A Humanist Should Know a Bit About the Gospel of Mark

People should read what scholars say is the very first story ever written about Jesus. It was offered in the gospel of Mark late in the first century.

Every Humanist should at least read the the first chapter to see what all the fuss is about. So here is it, with a fresh rendering in the American idiom:

Chapter One of the Gospel of Mark

The good news has already started about Jesus, who is none other than the liberator, and also God’s only child.

God once said to his only child through the ancient poet Isaiah:

Before leaving with my memorandum

I send herald to declare

Cracked voice in a wasteland

‘Get ready for me there!’

That herald, a man named John, showed up in the very wasteland Isaiah spoke of, and John made people earnestly regret their moral flaws to the point of imploring him to splash them in the Jordan River to indicate their desire to be washed clean of those failings.

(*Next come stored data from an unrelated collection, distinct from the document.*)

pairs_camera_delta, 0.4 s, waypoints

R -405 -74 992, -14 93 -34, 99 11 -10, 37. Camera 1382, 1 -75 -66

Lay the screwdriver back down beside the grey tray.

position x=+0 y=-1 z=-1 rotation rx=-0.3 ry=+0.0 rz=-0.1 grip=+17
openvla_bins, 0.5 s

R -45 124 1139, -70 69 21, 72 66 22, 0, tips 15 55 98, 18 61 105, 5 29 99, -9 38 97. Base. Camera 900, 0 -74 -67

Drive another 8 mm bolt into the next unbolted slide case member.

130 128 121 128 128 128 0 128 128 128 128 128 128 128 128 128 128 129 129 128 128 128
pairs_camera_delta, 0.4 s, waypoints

People from Jerusalem, and even far outside of Jerusalem, came to hear this preacher John at the river, and afterwards they all felt sincerely remorseful about their failings and they all consented to be splashed with river water by John.

This John (not unlike Elijah of old) was all the while eating insects and uncultivated honey and wearing camel pelts with a rawhide sash.

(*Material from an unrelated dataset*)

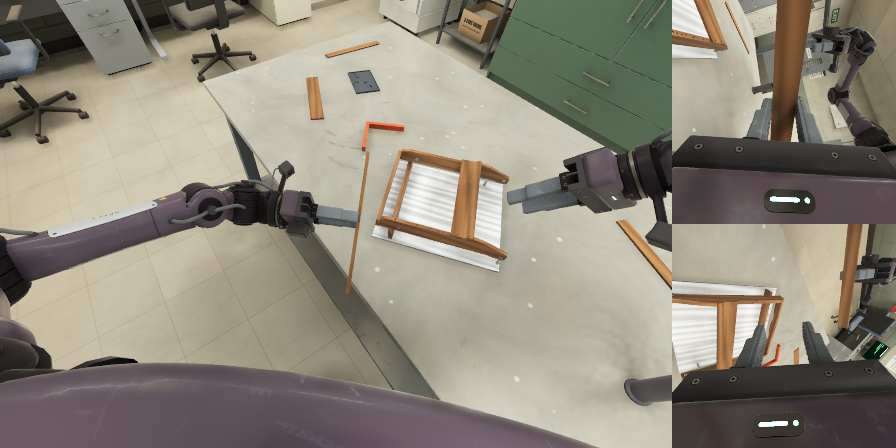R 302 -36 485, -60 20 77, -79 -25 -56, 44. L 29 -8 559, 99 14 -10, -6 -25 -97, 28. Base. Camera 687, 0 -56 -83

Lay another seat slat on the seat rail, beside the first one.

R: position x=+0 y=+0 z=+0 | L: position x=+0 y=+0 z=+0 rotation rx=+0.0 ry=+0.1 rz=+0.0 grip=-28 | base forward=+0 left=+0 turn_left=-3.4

John kept saying over and over: ‘There is someone who is better at this than I am, and he will turn up very soon. I am not even worthy to bend down to tie the laces of his shoe. I splash you with water. He’ll splash you with God’s holy spittle.’

At that very moment Jesus arrived from up north, having walked all the way from Nazareth in Galilee, and John splashed Jesus in the river.

After the water dripped from his eyes, Jesus saw the sky rip open and God’s holy exhalation was dropping down to him like a plummeting bird. Just then a voice out of the atmosphere said, ‘You are my darling child and I delight in you.’

Without delay God’s holy exhalation forced Jesus further out into the wasteland to be alone for forty days, where fierce creatures would scare him, Satan entice him, and angels tend to him tenderly.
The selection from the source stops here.